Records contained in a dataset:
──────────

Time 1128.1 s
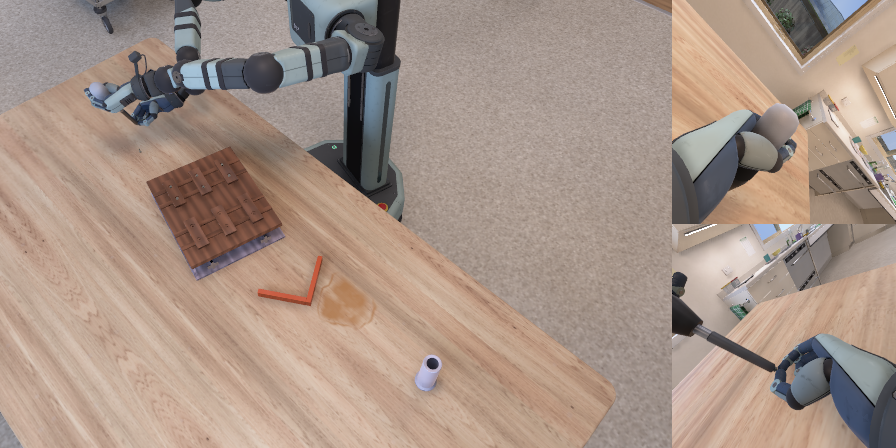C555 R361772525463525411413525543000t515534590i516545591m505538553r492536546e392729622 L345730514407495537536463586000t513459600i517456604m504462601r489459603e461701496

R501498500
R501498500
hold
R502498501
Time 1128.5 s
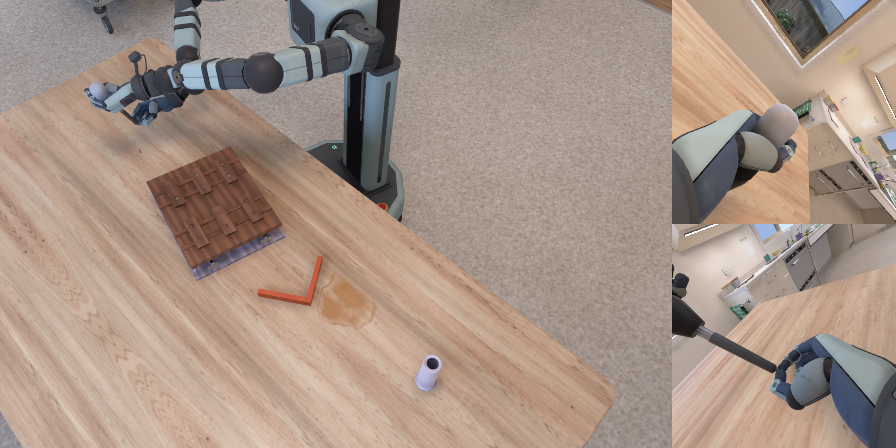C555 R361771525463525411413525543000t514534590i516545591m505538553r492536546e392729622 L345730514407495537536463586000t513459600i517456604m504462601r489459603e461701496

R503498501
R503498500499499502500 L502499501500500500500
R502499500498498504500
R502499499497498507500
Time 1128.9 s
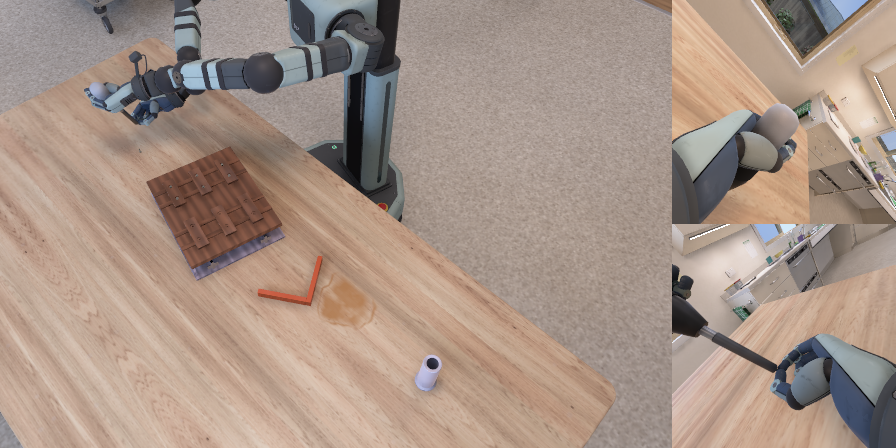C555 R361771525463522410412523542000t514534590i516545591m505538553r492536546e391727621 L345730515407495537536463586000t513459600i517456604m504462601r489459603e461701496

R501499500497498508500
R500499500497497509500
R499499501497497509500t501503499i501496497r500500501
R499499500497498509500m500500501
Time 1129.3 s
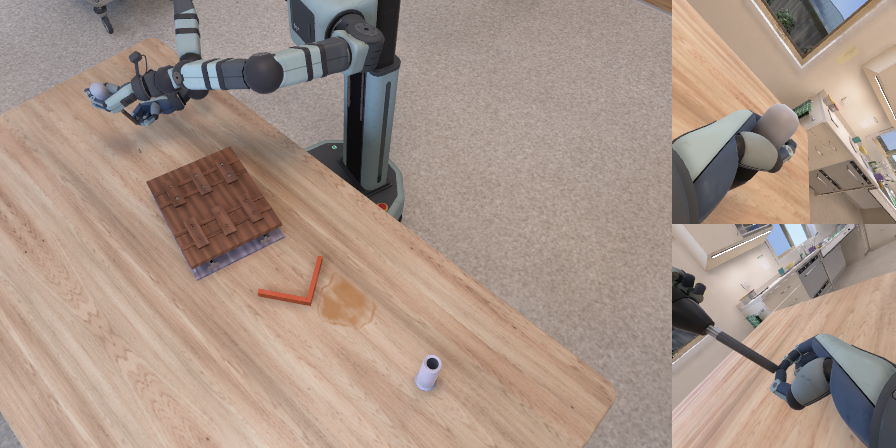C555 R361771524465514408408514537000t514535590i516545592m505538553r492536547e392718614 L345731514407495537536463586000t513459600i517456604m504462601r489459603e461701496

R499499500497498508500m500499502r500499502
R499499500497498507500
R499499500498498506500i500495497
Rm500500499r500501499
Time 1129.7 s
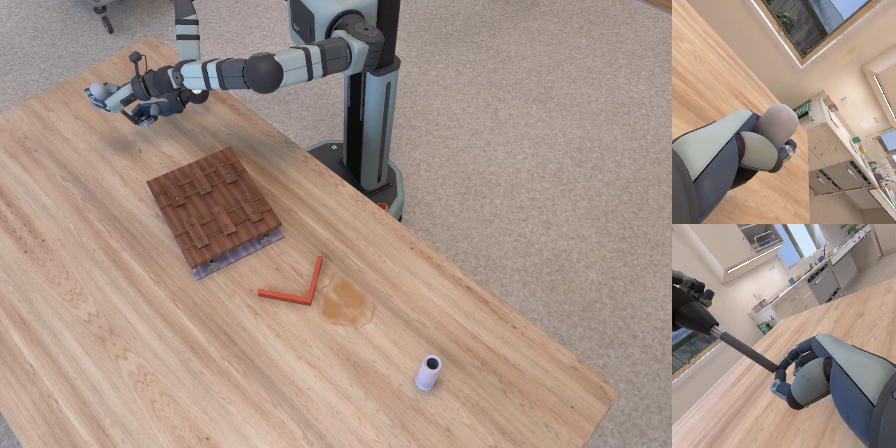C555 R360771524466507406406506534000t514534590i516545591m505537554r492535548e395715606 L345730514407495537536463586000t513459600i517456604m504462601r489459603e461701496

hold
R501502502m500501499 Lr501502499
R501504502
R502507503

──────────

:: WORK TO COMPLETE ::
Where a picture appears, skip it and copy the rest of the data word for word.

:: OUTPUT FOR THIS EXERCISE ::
Time 1128.1 s
C555 R361772525463525411413525543000t515534590i516545591m505538553r492536546e392729622 L345730514407495537536463586000t513459600i517456604m504462601r489459603e461701496

R501498500
R501498500
hold
R502498501
Time 1128.5 s
C555 R361771525463525411413525543000t514534590i516545591m505538553r492536546e392729622 L345730514407495537536463586000t513459600i517456604m504462601r489459603e461701496

R503498501
R503498500499499502500 L502499501500500500500
R502499500498498504500
R502499499497498507500
Time 1128.9 s
C555 R361771525463522410412523542000t514534590i516545591m505538553r492536546e391727621 L345730515407495537536463586000t513459600i517456604m504462601r489459603e461701496

R501499500497498508500
R500499500497497509500
R499499501497497509500t501503499i501496497r500500501
R499499500497498509500m500500501
Time 1129.3 s
C555 R361771524465514408408514537000t514535590i516545592m505538553r492536547e392718614 L345731514407495537536463586000t513459600i517456604m504462601r489459603e461701496

R499499500497498508500m500499502r500499502
R499499500497498507500
R499499500498498506500i500495497
Rm500500499r500501499
Time 1129.7 s
C555 R360771524466507406406506534000t514534590i516545591m505537554r492535548e395715606 L345730514407495537536463586000t513459600i517456604m504462601r489459603e461701496

hold
R501502502m500501499 Lr501502499
R501504502
R502507503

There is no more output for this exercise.